On its own, England under Winston Churchill was a non-factor. In effect, England, much like in the Great War, had already been defeated on the field of battle. As for Russia, the German army was by then operating in the suburbs of Moscow. Time was of the essence. It was at this moment that Japan bombed Pearl Harbor.


Afterthought


In all human activity, actions have consequences. A sovereign state can take aggressive actions aimed at other countries, but are those actions always wise? What are the consequences of confrontational decisions taken by a nation's leaders? This is not a Right versus Left issue. It is a right versus wrong, or maybe a smart versus not-so-smart issue.


The U.S. has done all sorts of farfetched things in the aftermath of World War II to protect itself from the Soviet Union and world communism. Most were justified. Then, in the aftermath of the Cold War, now acting unimpeded as the lone surviving superpower, Washington flexed it muscles against a purported new adversary. Spearheading the murderous economic embargo of Iraq in 1991 comes to mind. 


We are seeing the consequences of it all now. It can be argued that the USA is near broke and imploding. It is in a similar situation as England was in the wake of World War II, thanks to the brilliant leadership of Winston Churchill. Almost everything done by the USG in foreign policy has been justified by the knee-jerk explanation that it is in America's national interest or for national security. But is it? Often that was a cover story for a hidden agenda. 


As for Roosevelt and Pearl Harbor, he and his associates were free to do as they pleased in the name of the United States.They were the executives in charge, and they operated in secret. But was their foreign policy wise?


There are intelligent people who, looking back at the historical record today, realize that FDR was intent upon deliberately provoking Japan, and that Pearl Harbor was a set-up for launching the U.S. into the war in Europe to save the Soviet Union and the career of Winston Churchill.

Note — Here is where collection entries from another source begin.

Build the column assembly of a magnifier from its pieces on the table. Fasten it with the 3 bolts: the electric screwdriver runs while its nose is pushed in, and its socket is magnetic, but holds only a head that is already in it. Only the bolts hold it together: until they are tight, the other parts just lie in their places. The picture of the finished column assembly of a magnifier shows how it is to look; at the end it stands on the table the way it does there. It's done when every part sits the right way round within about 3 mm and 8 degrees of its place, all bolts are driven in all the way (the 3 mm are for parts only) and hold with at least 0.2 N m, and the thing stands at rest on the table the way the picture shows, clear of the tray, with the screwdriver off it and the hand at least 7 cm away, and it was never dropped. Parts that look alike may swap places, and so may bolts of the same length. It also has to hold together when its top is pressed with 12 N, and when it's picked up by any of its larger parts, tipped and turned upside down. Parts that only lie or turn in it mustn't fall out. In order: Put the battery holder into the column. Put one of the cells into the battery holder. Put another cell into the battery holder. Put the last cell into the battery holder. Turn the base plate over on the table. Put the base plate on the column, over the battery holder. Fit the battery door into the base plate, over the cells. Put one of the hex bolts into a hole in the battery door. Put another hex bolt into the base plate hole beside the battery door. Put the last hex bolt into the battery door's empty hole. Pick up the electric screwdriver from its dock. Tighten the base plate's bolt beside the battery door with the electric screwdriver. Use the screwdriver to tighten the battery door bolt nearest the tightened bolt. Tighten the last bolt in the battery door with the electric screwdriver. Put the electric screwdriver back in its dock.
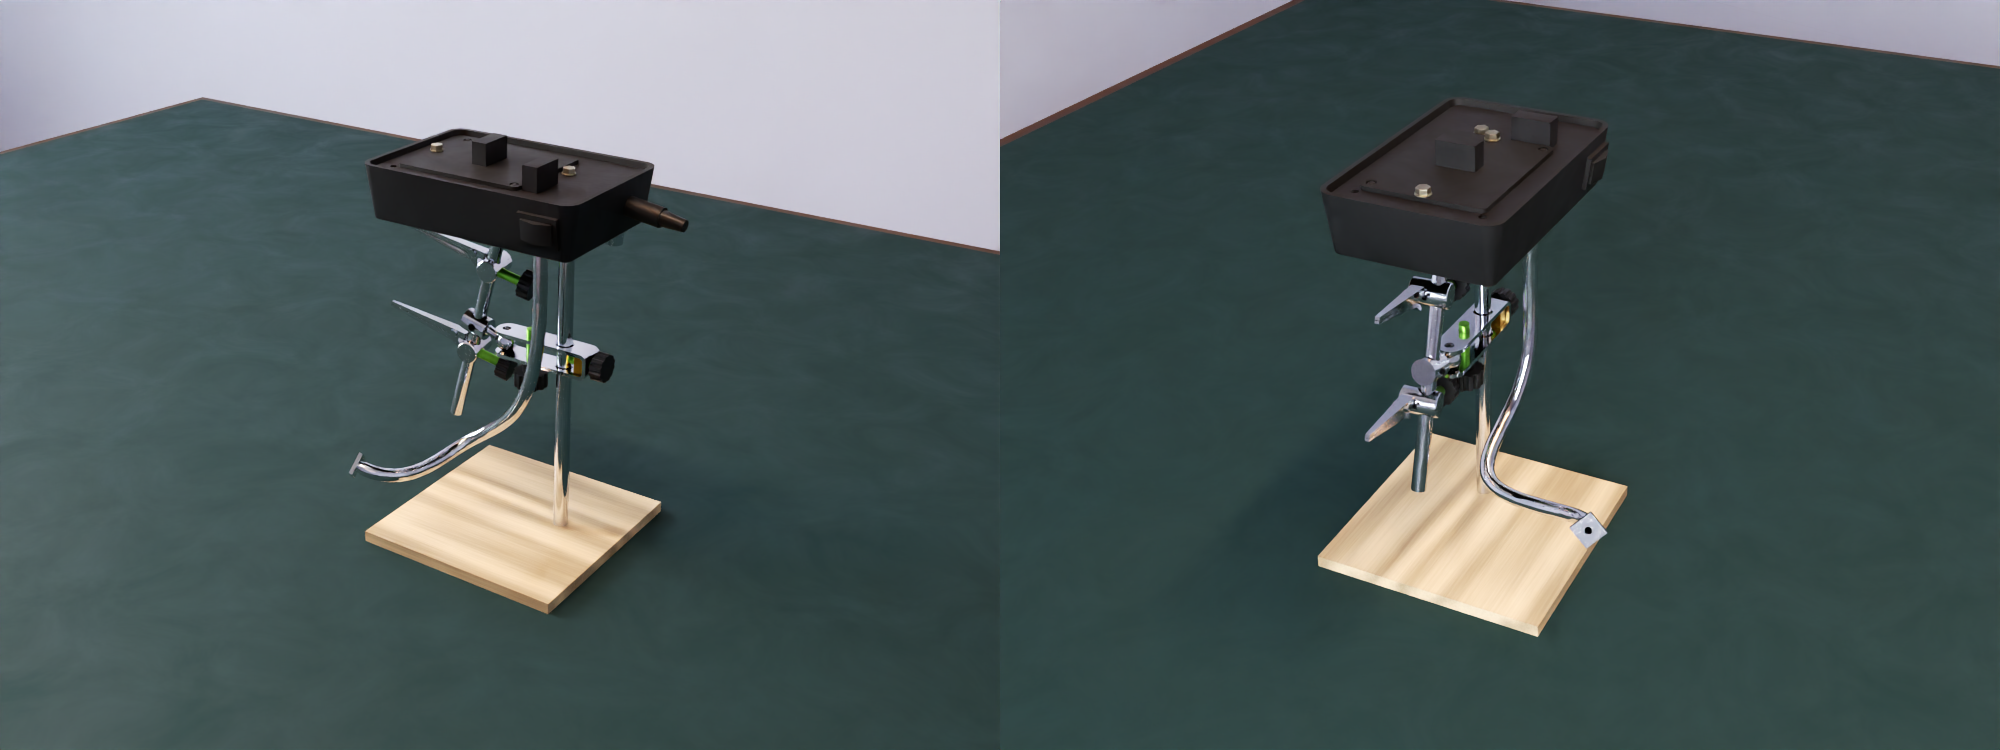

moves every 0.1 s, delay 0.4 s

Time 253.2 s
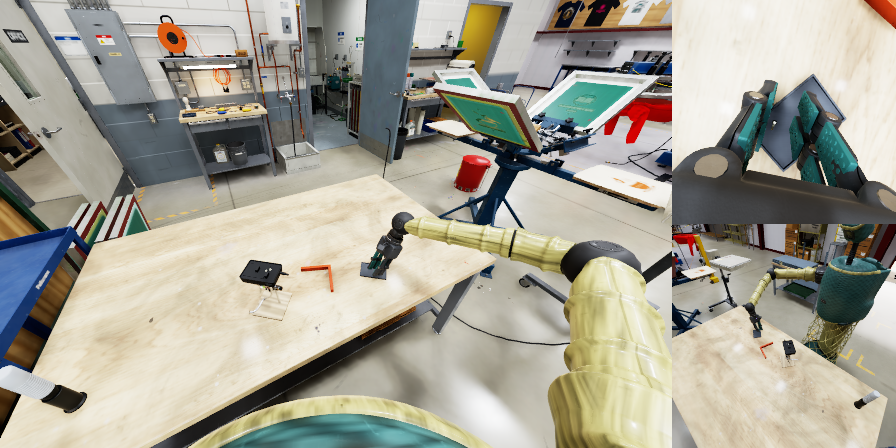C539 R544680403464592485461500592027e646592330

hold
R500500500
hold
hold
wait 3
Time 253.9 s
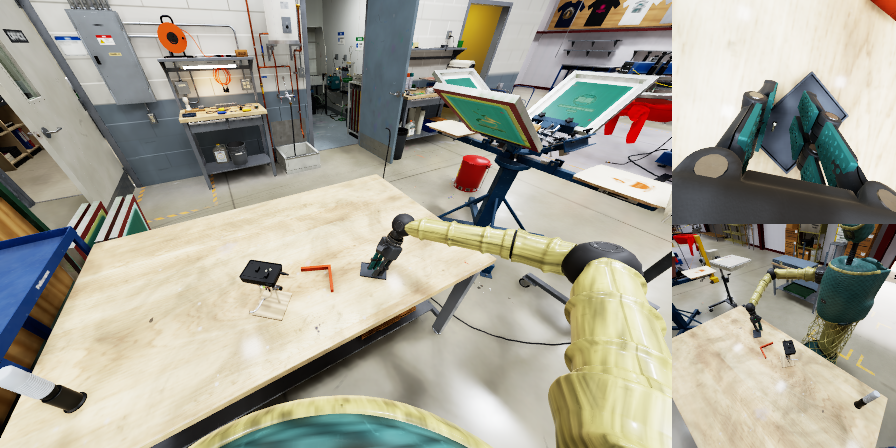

Nevertheless, they regard it under the circumstances as an astute move by Roosevelt, entirely justifiable. I am not one of them.


Congressman Fish points out in his book that the American people were, at the time of the Danzig crisis in the summer of 1939, 97% in favor of keeping out of another war in Europe unless America were attacked. They had learned a lesson from World War I. He adds, "Over the years the percentage was reduced from 97% to 85% and remained the same right up to the attack on Pearl Harbor." In sum, Roosevelt and his inner circle went against the expressed wishes of the overwhelming majority of the American people of both the Right and the Left.


Thanks to his determined, reckless foreign policy with respect to Japan, Roosevelt caused the deaths of almost 2,500 American military personnel at Pearl Harbor, all to further his and Churchill's private agenda. It was a crime, but was it a mistake? It was both.


--Copyright 2010 Patrick Foy--


Update: A letter from a reader of the article on Taki’s Magazine:


“Since the release of the FDR-Churchill cables (except for the 11/26/1941 communique that is still classified--probably informing FDR that the British had cracked Japan's timetable for attacking Pearl Harbor), Robert Stinnett's Day of Deceit and the 8-point 1940 memo by head of naval intelligence Arthur H. McCollum on how to goad Japan into attacking the US first, there's really no question anymore that Washington and Downing St. both had foreknowledge of the impending attack. The only issue anymore is whether you believe FDR and his cabinet were justified in deceiving America into going to war or not.”